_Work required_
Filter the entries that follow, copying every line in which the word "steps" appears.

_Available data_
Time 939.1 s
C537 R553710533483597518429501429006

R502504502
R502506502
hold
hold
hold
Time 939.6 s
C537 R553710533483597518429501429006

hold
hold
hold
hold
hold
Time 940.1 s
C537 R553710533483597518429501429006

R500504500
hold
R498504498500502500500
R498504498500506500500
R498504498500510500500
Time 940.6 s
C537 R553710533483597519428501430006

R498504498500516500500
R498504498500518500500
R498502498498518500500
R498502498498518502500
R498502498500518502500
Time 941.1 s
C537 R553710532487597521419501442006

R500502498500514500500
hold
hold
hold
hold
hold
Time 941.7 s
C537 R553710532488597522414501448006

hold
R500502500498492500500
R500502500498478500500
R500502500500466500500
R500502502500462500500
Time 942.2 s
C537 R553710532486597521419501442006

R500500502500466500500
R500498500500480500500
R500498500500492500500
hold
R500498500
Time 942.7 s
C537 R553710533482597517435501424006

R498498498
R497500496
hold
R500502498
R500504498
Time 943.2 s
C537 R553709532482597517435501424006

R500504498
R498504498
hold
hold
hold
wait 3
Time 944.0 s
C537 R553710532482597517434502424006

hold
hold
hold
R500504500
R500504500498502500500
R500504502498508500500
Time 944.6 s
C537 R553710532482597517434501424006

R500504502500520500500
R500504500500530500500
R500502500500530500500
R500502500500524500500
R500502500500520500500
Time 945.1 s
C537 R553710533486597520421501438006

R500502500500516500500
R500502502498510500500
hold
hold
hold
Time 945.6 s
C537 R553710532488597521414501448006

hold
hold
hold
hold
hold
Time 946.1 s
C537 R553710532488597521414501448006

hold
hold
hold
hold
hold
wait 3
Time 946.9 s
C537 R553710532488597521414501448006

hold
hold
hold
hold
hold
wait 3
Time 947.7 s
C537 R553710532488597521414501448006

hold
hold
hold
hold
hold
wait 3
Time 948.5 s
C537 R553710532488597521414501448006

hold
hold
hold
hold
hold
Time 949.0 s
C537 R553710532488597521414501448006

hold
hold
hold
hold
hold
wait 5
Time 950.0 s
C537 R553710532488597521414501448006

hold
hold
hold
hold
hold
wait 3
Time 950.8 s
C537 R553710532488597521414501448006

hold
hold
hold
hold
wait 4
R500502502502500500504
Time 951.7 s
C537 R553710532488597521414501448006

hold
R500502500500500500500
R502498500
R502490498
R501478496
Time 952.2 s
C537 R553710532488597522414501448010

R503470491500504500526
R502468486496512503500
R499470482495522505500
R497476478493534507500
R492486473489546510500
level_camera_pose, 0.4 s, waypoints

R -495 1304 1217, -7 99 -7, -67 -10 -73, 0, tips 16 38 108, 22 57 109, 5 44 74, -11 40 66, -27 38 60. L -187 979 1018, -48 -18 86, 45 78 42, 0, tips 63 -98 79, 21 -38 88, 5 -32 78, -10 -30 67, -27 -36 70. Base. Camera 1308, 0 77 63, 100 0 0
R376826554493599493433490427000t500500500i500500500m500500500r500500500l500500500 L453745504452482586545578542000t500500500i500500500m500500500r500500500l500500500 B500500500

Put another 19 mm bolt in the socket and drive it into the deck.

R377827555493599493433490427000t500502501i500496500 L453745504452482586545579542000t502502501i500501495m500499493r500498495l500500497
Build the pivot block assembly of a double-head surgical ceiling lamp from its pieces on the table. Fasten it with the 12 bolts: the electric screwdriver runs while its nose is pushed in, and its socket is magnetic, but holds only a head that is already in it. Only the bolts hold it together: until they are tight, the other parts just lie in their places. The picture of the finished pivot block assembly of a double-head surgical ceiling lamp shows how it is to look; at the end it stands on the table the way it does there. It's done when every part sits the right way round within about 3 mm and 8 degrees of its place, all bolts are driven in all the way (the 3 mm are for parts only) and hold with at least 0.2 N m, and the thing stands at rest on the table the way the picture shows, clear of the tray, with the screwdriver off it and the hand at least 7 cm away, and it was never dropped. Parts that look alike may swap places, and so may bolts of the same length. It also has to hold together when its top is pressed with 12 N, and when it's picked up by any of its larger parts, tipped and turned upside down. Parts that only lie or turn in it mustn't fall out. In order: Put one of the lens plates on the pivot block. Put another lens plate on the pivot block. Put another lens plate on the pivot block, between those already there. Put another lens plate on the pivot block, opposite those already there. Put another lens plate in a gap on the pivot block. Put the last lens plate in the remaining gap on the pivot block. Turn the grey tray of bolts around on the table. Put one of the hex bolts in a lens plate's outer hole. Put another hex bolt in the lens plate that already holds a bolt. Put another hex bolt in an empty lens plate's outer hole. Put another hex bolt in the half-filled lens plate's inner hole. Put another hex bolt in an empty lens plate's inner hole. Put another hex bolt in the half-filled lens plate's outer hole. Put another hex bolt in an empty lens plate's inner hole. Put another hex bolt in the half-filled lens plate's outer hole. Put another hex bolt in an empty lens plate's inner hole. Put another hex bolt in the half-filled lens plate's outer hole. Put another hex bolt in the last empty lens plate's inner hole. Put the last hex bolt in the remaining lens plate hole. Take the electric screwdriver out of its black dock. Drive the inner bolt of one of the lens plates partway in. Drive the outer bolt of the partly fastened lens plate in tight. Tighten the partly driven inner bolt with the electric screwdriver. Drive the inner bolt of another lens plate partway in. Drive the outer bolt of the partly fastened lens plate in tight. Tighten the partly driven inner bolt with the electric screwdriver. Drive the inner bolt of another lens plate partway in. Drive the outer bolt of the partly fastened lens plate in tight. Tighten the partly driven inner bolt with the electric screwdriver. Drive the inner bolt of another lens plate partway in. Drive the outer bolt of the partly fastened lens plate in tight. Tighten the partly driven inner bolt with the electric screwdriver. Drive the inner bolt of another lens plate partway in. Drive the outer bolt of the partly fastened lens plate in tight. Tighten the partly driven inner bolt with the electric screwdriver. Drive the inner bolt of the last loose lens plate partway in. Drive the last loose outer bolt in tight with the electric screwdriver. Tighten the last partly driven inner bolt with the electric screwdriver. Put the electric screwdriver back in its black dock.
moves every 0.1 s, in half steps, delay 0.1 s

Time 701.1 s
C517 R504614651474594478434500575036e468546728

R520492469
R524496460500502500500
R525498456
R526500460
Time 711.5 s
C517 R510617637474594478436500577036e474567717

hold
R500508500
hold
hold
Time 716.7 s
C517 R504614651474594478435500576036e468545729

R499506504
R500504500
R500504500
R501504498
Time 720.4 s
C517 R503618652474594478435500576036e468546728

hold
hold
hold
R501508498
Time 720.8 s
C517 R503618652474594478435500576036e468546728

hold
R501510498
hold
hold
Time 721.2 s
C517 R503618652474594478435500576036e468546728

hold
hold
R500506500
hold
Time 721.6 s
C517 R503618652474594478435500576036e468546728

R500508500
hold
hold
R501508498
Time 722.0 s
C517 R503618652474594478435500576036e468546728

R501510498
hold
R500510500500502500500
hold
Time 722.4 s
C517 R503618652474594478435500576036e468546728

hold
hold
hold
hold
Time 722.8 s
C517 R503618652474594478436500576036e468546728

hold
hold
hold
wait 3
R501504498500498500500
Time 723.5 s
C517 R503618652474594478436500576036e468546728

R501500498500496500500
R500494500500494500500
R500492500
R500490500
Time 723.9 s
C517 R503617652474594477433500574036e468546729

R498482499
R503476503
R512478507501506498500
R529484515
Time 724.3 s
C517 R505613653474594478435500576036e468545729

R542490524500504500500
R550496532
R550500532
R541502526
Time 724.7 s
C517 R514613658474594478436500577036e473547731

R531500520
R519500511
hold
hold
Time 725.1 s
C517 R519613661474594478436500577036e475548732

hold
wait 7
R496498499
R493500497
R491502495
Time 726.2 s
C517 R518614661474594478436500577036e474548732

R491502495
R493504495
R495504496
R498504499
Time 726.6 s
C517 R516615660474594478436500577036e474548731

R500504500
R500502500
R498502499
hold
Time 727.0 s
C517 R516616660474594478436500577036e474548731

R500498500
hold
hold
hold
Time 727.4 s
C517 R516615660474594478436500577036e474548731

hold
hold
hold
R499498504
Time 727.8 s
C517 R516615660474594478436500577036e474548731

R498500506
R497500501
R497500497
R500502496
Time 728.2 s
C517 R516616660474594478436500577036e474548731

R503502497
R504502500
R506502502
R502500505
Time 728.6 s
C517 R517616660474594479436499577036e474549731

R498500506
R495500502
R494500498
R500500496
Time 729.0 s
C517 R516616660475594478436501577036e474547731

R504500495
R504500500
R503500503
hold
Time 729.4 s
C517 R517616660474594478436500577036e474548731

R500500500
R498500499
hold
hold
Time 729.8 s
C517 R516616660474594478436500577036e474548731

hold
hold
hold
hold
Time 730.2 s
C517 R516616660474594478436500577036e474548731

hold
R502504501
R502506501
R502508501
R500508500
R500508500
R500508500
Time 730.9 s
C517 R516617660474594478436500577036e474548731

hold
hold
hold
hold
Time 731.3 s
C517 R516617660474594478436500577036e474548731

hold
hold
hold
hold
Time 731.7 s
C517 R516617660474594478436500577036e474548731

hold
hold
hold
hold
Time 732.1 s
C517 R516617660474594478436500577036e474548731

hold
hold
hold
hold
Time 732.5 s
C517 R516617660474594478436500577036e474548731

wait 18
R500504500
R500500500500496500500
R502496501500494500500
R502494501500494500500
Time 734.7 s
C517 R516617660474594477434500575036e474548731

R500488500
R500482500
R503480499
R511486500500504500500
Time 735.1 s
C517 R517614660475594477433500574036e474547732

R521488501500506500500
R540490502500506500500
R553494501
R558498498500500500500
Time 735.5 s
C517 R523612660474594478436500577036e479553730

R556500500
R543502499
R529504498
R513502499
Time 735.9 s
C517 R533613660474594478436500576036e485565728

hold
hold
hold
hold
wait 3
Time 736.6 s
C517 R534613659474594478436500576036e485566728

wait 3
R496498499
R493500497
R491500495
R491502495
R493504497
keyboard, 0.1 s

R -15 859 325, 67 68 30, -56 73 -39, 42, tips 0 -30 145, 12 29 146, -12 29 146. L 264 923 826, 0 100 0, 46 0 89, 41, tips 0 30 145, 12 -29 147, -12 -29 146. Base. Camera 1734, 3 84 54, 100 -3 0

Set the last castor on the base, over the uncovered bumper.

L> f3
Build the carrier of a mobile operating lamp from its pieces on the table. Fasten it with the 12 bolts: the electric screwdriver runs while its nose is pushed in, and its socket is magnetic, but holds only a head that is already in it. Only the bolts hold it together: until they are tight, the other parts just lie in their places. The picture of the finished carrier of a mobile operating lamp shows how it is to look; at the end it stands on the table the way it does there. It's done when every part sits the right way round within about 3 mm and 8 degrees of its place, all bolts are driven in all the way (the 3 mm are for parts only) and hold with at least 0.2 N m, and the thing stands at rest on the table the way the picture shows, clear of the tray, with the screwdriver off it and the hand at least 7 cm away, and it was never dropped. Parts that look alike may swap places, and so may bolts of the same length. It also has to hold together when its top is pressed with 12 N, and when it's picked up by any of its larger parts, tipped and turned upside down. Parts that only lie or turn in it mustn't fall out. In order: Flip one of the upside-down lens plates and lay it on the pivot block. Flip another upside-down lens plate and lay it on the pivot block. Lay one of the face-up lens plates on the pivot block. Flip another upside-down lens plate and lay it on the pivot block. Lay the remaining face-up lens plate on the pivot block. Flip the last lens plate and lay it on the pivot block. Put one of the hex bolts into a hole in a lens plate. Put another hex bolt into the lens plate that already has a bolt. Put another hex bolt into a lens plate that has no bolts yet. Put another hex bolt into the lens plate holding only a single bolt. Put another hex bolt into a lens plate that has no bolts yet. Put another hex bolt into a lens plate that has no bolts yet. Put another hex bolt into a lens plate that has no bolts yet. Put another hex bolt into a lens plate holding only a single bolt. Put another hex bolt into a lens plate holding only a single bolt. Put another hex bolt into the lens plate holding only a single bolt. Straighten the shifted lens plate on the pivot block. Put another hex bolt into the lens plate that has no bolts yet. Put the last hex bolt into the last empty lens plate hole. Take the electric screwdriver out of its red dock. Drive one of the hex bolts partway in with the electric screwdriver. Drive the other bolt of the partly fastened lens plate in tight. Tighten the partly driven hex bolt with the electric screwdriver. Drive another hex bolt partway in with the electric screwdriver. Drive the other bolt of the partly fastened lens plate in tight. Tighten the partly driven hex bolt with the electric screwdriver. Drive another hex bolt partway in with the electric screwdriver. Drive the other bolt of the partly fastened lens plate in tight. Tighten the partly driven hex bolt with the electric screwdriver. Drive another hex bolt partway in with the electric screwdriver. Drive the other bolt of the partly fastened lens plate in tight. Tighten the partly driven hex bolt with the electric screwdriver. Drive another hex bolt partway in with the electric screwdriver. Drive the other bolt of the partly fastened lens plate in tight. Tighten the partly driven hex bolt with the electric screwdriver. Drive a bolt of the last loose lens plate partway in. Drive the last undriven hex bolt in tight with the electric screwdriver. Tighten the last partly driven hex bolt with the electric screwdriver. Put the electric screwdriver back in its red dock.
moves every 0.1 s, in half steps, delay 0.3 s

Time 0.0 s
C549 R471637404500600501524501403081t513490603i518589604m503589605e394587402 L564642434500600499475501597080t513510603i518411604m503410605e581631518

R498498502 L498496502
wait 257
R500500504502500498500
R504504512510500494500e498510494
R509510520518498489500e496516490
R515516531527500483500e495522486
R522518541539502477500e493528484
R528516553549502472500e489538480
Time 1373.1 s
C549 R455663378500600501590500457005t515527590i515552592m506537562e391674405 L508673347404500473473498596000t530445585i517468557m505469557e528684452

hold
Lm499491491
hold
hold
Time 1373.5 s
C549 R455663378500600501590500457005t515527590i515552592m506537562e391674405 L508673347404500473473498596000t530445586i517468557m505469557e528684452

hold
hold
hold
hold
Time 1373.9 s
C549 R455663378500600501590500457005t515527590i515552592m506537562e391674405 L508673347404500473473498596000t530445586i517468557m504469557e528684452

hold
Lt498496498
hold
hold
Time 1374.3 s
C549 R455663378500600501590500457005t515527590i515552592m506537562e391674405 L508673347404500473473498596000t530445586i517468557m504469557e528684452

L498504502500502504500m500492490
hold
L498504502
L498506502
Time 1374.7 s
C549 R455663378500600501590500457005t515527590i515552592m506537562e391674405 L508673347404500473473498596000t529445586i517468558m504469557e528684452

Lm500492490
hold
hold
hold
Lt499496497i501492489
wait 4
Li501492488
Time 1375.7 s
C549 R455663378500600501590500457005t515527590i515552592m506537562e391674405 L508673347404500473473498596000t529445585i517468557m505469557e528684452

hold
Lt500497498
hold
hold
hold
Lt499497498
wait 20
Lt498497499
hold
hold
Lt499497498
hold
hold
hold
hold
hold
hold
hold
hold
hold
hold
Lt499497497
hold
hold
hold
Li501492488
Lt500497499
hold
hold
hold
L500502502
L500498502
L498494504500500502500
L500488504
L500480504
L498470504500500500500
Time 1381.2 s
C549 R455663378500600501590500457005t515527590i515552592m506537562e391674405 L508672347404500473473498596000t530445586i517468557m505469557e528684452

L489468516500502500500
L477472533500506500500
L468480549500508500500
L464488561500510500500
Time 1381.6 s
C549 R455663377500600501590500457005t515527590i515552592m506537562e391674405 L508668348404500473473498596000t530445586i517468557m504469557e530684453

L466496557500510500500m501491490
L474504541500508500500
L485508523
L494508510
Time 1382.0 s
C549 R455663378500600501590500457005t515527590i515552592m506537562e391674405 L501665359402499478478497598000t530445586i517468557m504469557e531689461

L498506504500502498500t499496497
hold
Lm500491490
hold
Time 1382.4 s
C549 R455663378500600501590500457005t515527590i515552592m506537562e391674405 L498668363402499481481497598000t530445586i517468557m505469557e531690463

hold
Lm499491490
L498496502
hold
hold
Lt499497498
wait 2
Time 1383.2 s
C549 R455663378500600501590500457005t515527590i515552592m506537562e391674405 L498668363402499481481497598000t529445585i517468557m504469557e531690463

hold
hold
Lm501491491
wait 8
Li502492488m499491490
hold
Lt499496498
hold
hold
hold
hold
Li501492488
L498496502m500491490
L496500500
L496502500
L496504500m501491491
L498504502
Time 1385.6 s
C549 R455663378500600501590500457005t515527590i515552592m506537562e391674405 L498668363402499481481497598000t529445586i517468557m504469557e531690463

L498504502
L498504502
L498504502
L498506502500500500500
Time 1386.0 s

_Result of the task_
moves every 0.1 s, in half steps, delay 0.1 s
moves every 0.1 s, in half steps, delay 0.3 s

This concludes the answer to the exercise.